Au cabinet de Rudy Vervoort, ministre-président de la Région bruxelloise, on estime que ces questions sont prématurées. Philippe Sterckx, rédacteur du décret, n’a pas encore vraiment digéré la mention de ces cours d’intégration dans la loi sur la nationalité, donnant l’impression d’une récupération du parcours d’accueil par le Fédéral. « Le parcours d’accueil n’est certainement pas une réponse à la loi sur la nationalité », martèle-t-il. « Le Fédéral a décidé sans concertation de mentionner les cours d’intégration. Il faut d’abord avancer sur une harmonisation des parcours d’accueil dans la Fédération Wallonie-Bruxelles et sur une ordonnance au niveau bruxellois. Ensuite, nous verrons si le Fédéral reconnaîtra notre parcours d’accueil comme un cours d’intégration. » Concernant les attestations, Philippe Sterckx affirme qu’il y en aura deux, « l’une à la fin du premier volet du parcours, l’autre du second. Elles seront peut-être acceptées comme telles par le Fédéral. Mais tout cela n’aura lieu que dans cinq ans. Lorsque les premiers primo-arrivants qui ont suivi le parcours pourront demander la nationalité. En cinq ans, beaucoup de choses peuvent changer. »

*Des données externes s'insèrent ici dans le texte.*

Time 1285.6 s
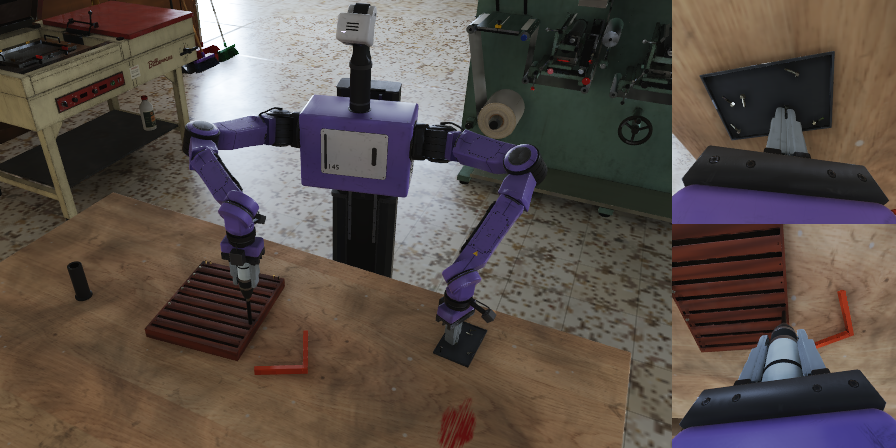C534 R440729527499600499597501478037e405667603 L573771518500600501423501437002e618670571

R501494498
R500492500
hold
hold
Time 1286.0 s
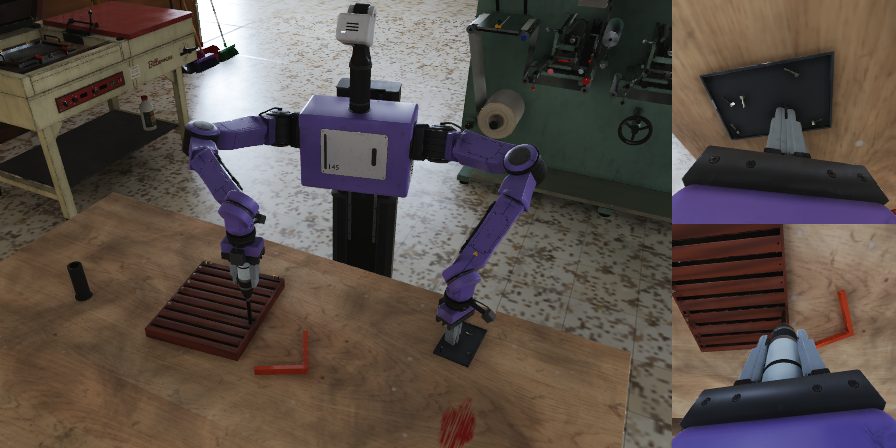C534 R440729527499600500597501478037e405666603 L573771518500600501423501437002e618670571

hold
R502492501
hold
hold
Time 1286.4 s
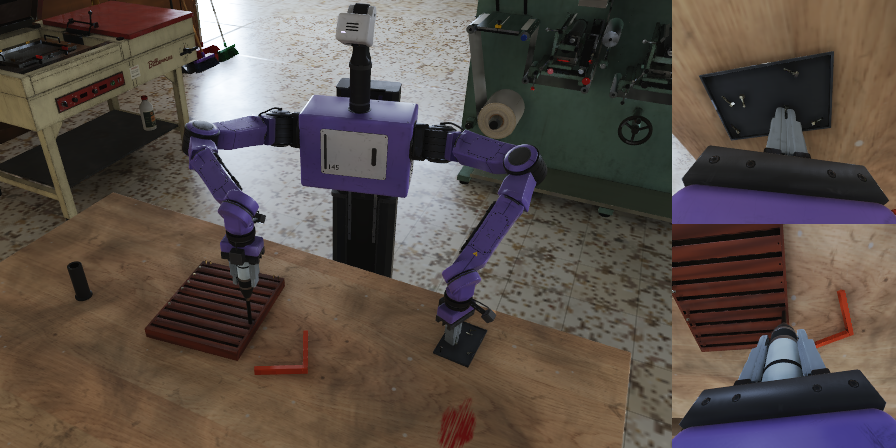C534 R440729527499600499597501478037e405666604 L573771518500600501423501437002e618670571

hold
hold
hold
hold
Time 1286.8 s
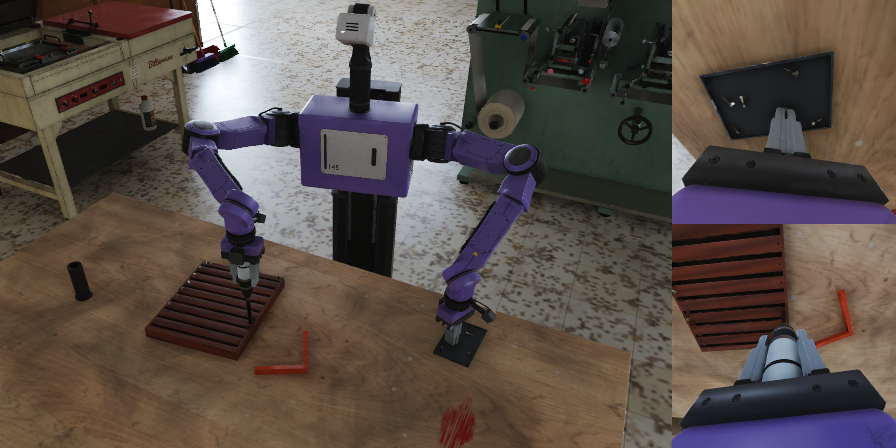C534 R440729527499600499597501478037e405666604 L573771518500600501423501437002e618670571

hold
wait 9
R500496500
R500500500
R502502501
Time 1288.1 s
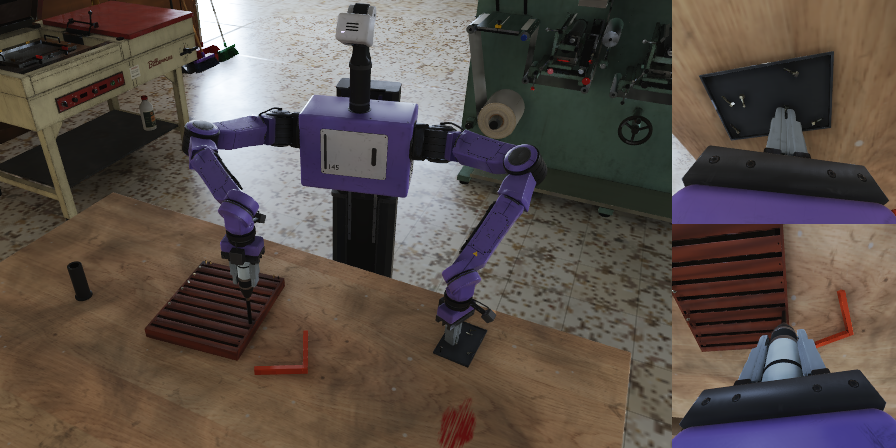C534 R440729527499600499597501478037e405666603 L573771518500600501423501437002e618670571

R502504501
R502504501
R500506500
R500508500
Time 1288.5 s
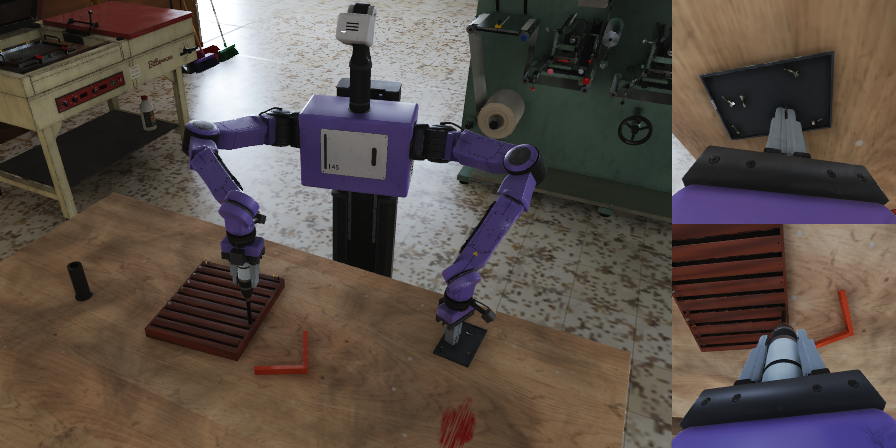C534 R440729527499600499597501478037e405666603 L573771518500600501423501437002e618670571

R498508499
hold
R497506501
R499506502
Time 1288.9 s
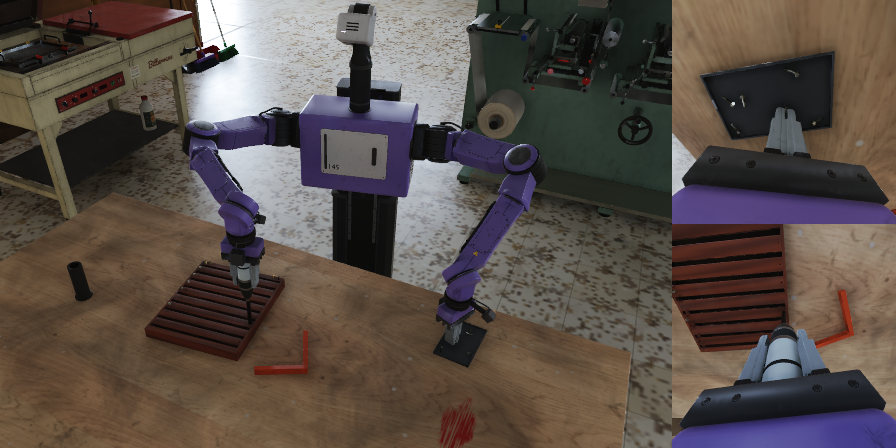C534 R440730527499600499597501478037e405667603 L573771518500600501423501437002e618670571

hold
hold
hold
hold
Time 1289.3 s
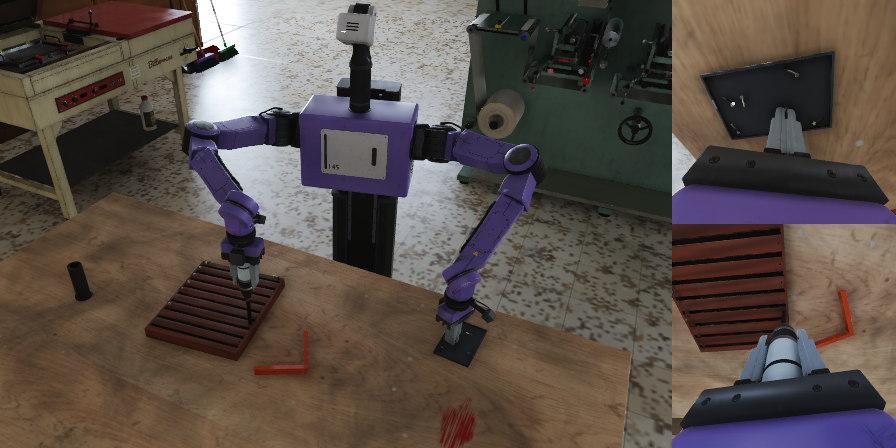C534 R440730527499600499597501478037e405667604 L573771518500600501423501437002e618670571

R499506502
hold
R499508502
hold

Une réponse qui révèle, selon Alexandre Ansay, « que l’on est loin d’un accord politique. Pour le moment, c’est le brouillard ». Car aujourd’hui, il reste encore pas mal de choses à préciser. Lui pense qu’il faudrait des organismes de validation de ces cours d’intégration dans chaque Communauté. Ces organismes devraient harmoniser leurs pratiques. « Cela permettrait de se mettre d’accord sur ce qu’est un cours d’intégration. » Aujourd’hui, rien ne dit que les parcours d’accueil seront les mêmes au Nord et au Sud du pays. Même si, pour le Ciré, « rien ne laisse non plus présager le contraire. Tout dépendra de la façon de faire des francophones concernant la citoyenneté ».
Aux yeux d’Alexandre Ansay, cette relative confusion qui règne actuellement est l’ultime preuve « que cette question de l’intégration est prise en otage par les tensions communautaires ».
La loi du 4 décembre 2012 a durci les conditions d’accès à la nationalité belge. Parmi les critères que doivent remplir les étrangers présents sur le territoire national, notons ceux qui concernent l’intégration économique et sociale :
Peut acquérir la nationalité belge en faisant une déclaration de nationalité :
– l’étranger qui a atteint l’âge de 18 ans, séjourne légalement en Belgique depuis cinq ans, apporte la preuve de la connaissance d’une des trois langues nationales et prouve son intégration sociale (par un diplôme belge, une formation professionnelle d’au moins 400 heures, un cours d’intégration ou bien en ayant travaillé de manière ininterrompue au cours des cinq dernières années) ainsi que sa participation économique (…).